I'm sorry if I'm a bit persistent here. Please don't let me stand in the way if this can be made to work with LLDB, and the GDB developers can be convinced that them ignoring DW_OP_piece is a bug. I'm personally just not entirely convinced that that is valid DWARF.

No worries, I think this is great feedback. I think we've just touched on a tricky part of the standard. Do you still have the time to start a discussion about this on the dwarf mailing list?

In D75326#1925517, @vsk wrote:

No worries, I think this is great feedback. I think we've just touched on a tricky part of the standard. Do you still have the time to start a discussion about this on the dwarf mailing list?

Yeah, sure! I can put together a mail for the mailing list today or tomorrow.

Yeah, sure! I can put together a mail for the mailing list today or tomorrow.

I sent a mail: http://lists.dwarfstd.org/pipermail/dwarf-discuss-dwarfstd.org/2020-March/004610.html

vsk abandoned this revision.Mar 31 2020, 4:20 PM

Yeah, sure! I can put together a mail for the mailing list today or tomorrow.

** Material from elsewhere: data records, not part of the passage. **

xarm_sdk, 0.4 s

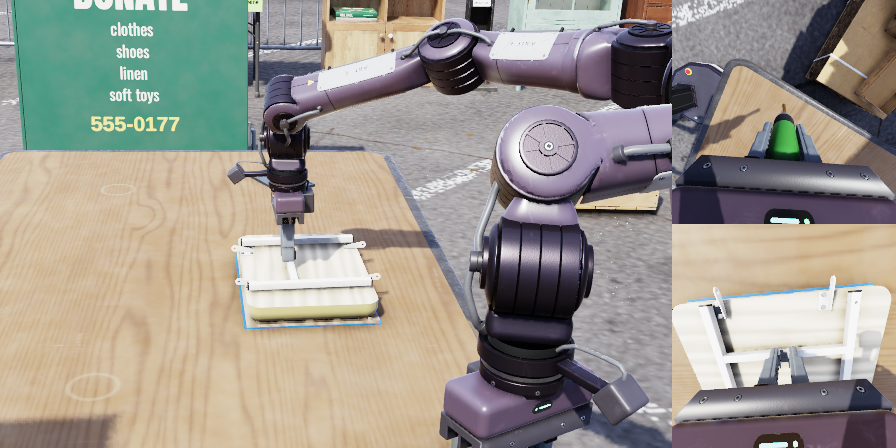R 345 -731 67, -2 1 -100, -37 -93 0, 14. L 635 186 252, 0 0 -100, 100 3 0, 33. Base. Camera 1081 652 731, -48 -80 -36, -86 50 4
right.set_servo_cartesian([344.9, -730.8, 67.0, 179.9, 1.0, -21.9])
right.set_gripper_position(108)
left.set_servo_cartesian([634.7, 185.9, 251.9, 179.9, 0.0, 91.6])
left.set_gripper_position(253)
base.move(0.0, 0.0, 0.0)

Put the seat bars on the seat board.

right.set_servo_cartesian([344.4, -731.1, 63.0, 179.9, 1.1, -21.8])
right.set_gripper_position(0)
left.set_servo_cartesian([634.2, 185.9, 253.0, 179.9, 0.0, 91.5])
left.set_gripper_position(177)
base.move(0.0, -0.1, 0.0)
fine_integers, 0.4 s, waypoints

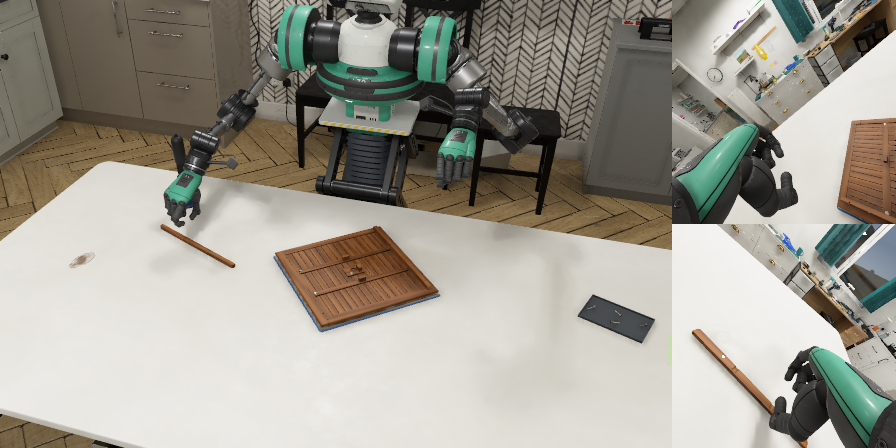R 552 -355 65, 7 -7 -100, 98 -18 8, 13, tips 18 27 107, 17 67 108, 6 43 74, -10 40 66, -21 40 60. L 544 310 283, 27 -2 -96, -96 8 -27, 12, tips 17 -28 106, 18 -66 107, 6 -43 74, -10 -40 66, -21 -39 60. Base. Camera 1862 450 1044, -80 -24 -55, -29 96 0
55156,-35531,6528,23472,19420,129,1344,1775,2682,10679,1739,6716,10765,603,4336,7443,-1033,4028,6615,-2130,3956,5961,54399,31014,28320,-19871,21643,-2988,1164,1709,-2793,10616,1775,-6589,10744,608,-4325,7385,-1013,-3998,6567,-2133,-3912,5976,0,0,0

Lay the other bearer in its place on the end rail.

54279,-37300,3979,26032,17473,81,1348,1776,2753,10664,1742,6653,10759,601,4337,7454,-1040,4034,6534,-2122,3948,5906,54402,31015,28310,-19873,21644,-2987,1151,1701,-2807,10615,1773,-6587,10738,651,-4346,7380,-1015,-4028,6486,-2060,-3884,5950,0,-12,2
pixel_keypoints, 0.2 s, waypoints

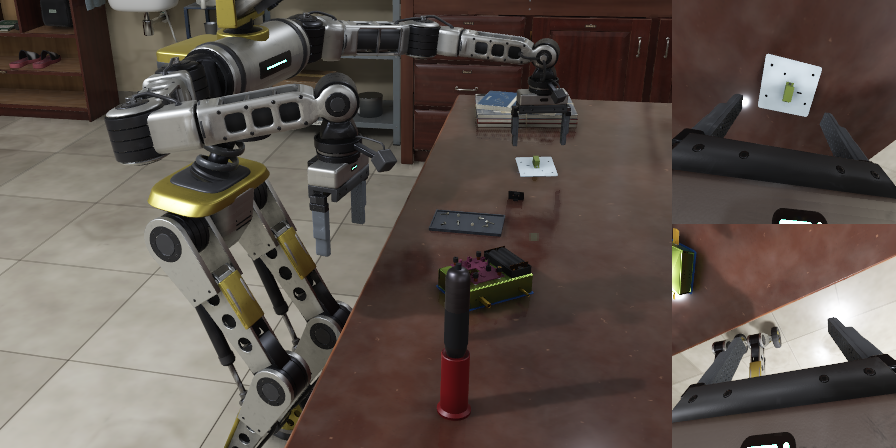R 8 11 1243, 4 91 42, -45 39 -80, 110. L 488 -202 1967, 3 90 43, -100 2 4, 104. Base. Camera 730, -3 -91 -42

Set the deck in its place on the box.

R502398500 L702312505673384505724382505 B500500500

I sent a mail: http://lists.dwarfstd.org/pipermail/dwarf-discuss-dwarfstd.org/2020-March/004610.html

Thanks. Reading through the discussion, I do see some amount of consensus about the first sentence of section 2.5 being misleading (or at least confusing) -- this is the bit I cited in argument for allowing composite locations wherever a value is expected. I think we'd need a strong reason to disregard that consensus. So I think we should set this patch aside for now.